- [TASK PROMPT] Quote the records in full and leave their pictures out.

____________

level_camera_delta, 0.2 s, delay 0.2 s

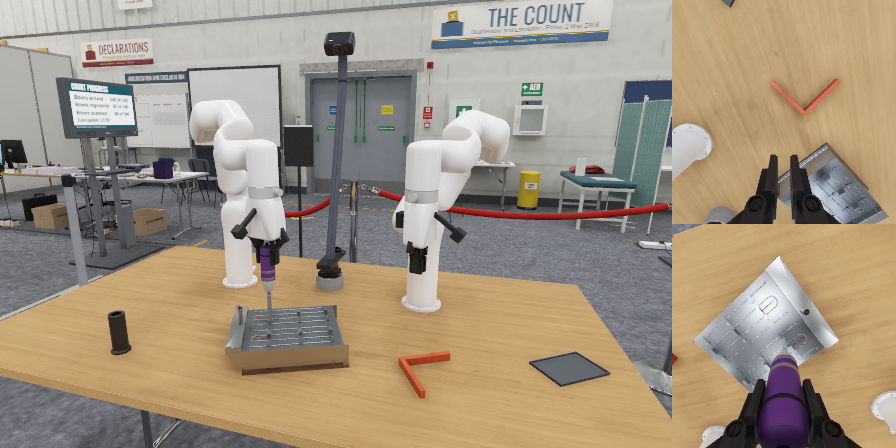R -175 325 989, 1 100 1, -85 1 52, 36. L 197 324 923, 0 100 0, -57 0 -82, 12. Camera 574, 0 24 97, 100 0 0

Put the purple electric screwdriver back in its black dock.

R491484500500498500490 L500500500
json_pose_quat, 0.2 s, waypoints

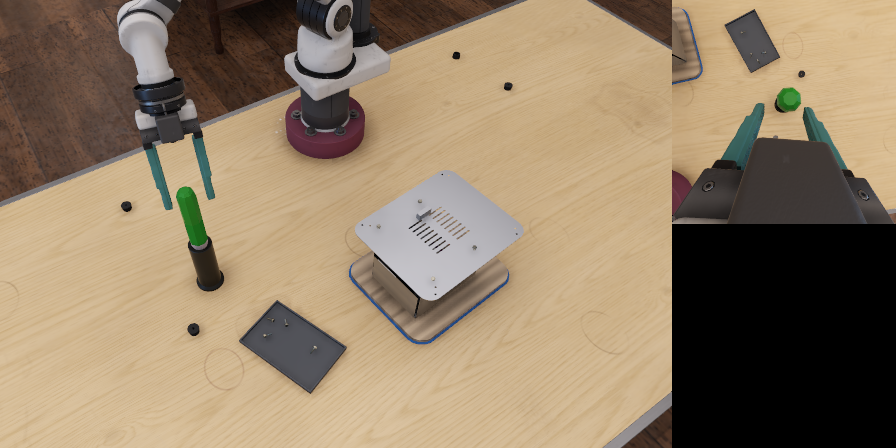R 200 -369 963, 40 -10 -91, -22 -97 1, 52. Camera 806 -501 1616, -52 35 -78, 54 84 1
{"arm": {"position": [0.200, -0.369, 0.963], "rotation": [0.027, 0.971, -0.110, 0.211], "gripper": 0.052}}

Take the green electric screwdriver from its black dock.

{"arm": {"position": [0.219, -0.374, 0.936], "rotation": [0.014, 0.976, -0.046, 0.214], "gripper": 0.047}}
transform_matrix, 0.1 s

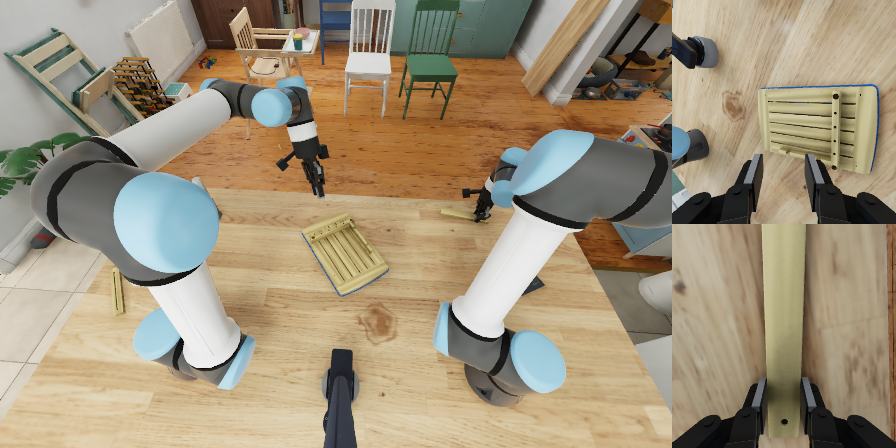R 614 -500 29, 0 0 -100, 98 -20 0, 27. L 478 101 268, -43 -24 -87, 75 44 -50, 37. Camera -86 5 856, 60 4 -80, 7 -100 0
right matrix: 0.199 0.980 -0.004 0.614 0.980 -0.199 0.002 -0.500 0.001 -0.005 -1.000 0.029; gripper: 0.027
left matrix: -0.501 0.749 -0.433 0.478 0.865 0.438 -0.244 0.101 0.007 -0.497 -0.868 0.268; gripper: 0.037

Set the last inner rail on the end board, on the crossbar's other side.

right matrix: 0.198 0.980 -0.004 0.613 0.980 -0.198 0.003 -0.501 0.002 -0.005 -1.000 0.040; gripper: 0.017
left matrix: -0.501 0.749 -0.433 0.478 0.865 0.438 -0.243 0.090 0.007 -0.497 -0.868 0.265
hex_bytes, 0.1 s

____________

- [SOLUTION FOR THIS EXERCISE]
level_camera_delta, 0.2 s, delay 0.2 s

R -175 325 989, 1 100 1, -85 1 52, 36. L 197 324 923, 0 100 0, -57 0 -82, 12. Camera 574, 0 24 97, 100 0 0

Put the purple electric screwdriver back in its black dock.

R491484500500498500490 L500500500
json_pose_quat, 0.2 s, waypoints

R 200 -369 963, 40 -10 -91, -22 -97 1, 52. Camera 806 -501 1616, -52 35 -78, 54 84 1
{"arm": {"position": [0.200, -0.369, 0.963], "rotation": [0.027, 0.971, -0.110, 0.211], "gripper": 0.052}}

Take the green electric screwdriver from its black dock.

{"arm": {"position": [0.219, -0.374, 0.936], "rotation": [0.014, 0.976, -0.046, 0.214], "gripper": 0.047}}
transform_matrix, 0.1 s

R 614 -500 29, 0 0 -100, 98 -20 0, 27. L 478 101 268, -43 -24 -87, 75 44 -50, 37. Camera -86 5 856, 60 4 -80, 7 -100 0
right matrix: 0.199 0.980 -0.004 0.614 0.980 -0.199 0.002 -0.500 0.001 -0.005 -1.000 0.029; gripper: 0.027
left matrix: -0.501 0.749 -0.433 0.478 0.865 0.438 -0.244 0.101 0.007 -0.497 -0.868 0.268; gripper: 0.037

Set the last inner rail on the end board, on the crossbar's other side.

right matrix: 0.198 0.980 -0.004 0.613 0.980 -0.198 0.003 -0.501 0.002 -0.005 -1.000 0.040; gripper: 0.017
left matrix: -0.501 0.749 -0.433 0.478 0.865 0.438 -0.243 0.090 0.007 -0.497 -0.868 0.265
hex_bytes, 0.1 s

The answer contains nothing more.